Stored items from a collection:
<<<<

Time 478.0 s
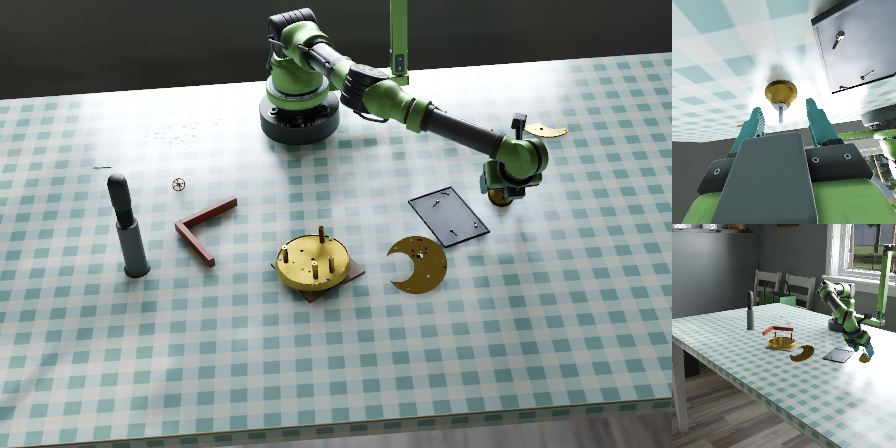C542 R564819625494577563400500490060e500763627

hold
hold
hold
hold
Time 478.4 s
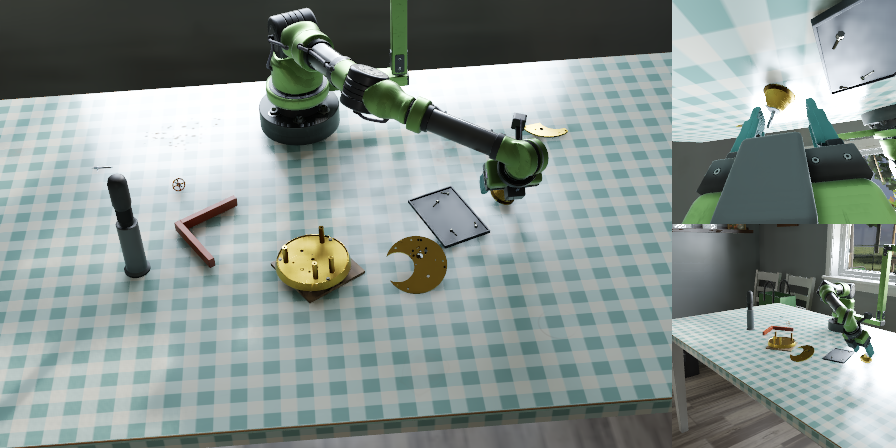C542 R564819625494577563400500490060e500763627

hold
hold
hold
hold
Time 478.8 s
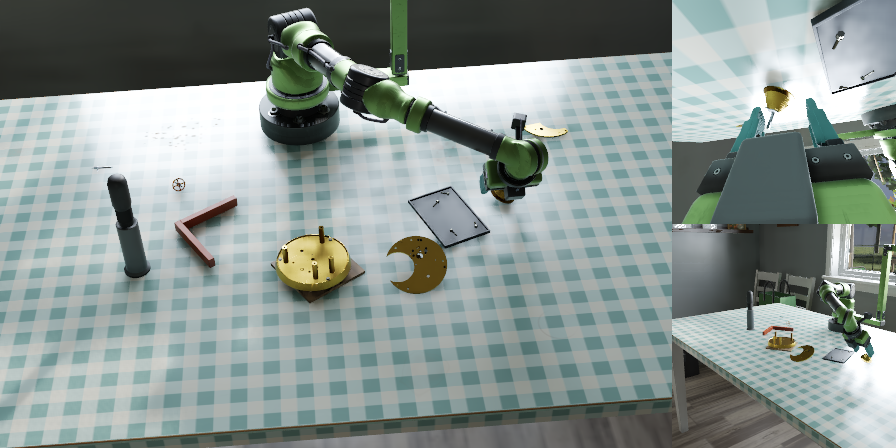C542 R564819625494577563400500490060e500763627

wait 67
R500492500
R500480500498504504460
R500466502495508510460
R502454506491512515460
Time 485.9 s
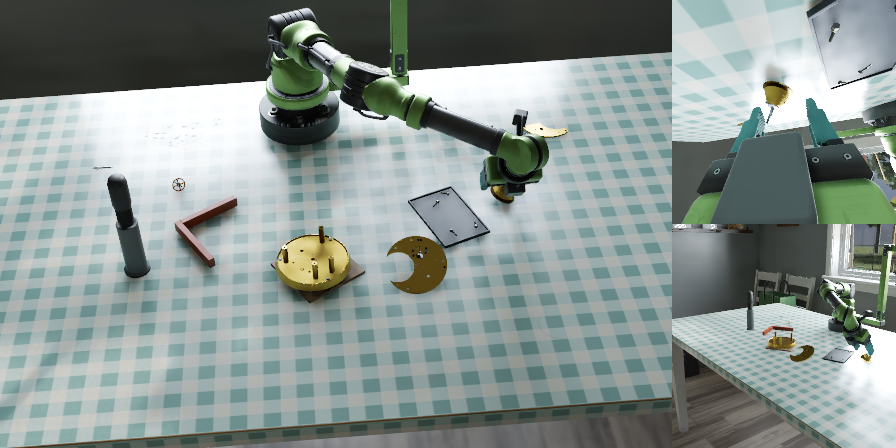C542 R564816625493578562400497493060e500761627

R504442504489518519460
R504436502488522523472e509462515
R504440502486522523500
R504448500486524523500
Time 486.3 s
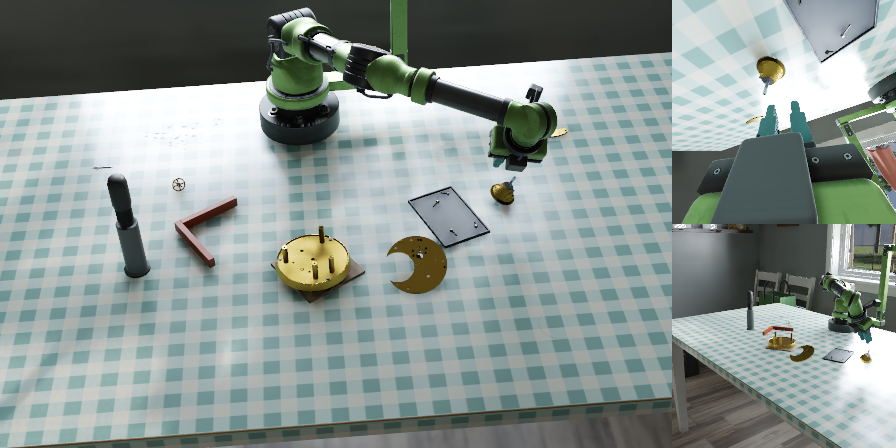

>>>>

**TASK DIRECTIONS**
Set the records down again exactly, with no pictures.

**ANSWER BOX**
Time 478.0 s
C542 R564819625494577563400500490060e500763627

hold
hold
hold
hold
Time 478.4 s
C542 R564819625494577563400500490060e500763627

hold
hold
hold
hold
Time 478.8 s
C542 R564819625494577563400500490060e500763627

wait 67
R500492500
R500480500498504504460
R500466502495508510460
R502454506491512515460
Time 485.9 s
C542 R564816625493578562400497493060e500761627

R504442504489518519460
R504436502488522523472e509462515
R504440502486522523500
R504448500486524523500
Time 486.3 s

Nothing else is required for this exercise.